U.K-based crypto exchange Coinfloor, which made news last year by delisting ethereum to focus solely on bitcoin, is launching a simplified buying service.
Going live next month, Coinfloor, the longest-running crypto exchange in the U.K., is providing an “Auto Buy” service aimed at bitcoin newbies and hodlers alike, as opposed to sophisticated trading types.
It’s all part of Coinfloor’s “no BS” approach to crypto, said CEO Obi Nwosu, who wants to educate new users, as well as offer full transparency in the form of monthly proof-of-custody audits of all the coins held on the platform.

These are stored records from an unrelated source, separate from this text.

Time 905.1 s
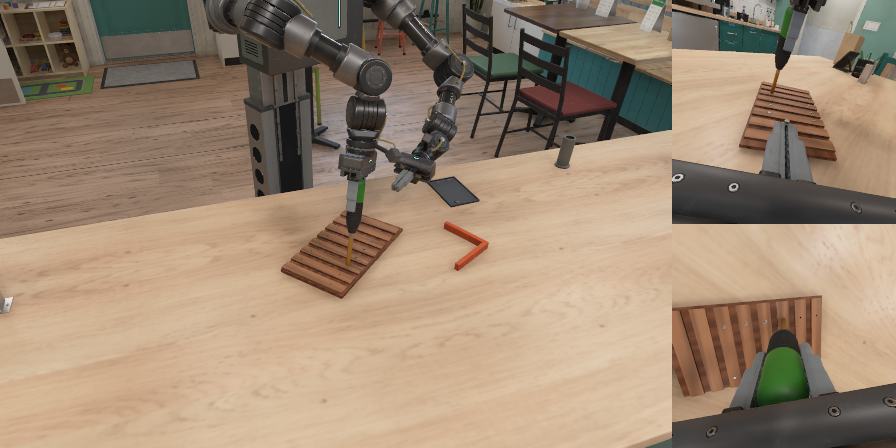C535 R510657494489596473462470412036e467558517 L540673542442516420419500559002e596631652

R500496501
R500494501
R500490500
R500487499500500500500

“There are maybe 5 percent of people who are either trading professionals or who like to speculate – for them high volatility trading is fine. But we want to make the exchange for the other 95 percent who don’t want their currency to be volatile. Our idea is to try and make buying bitcoins boring,” said Nwosu.
Coinfloor’s Auto Buy uses dollar-cost averaging so that users who might be queasy about bitcoin volatility can buy small amounts on a regular basis over the long term. These purchases once set up are done via bank transfer using the U.K.’s Faster Payments system.
Nwosu said it comes down to advising people to start with amounts as little as £10 ($13) per week “buying bitcoin regularly in the background at an amount that’s very comfortable for them”.
“If you are going to do it, you are going to want to do it with an asset that has the longest track record of growth and the highest likelihood of growth in the future, and that’s bitcoin,” said Nwosu.
Coinfloor is proud of its bitcoin audit service which the exchange has been releasing every month for some six years now. It consists of a time-stamped and transparent list of all the balances being held for pseudonymous customers.
A number of large crypto exchanges agreed to provide crypto solvency audits following the notorious collapse of the Mt. Gox exchange, but none of them kept to it, Nwosu said.
Pointing to this week’s FCoin debacle, Nwosu asked why exchanges are not providing proof of custody.
“It was insolvent. Maybe for over a year. Bitcoin audits would have solved this,” he said.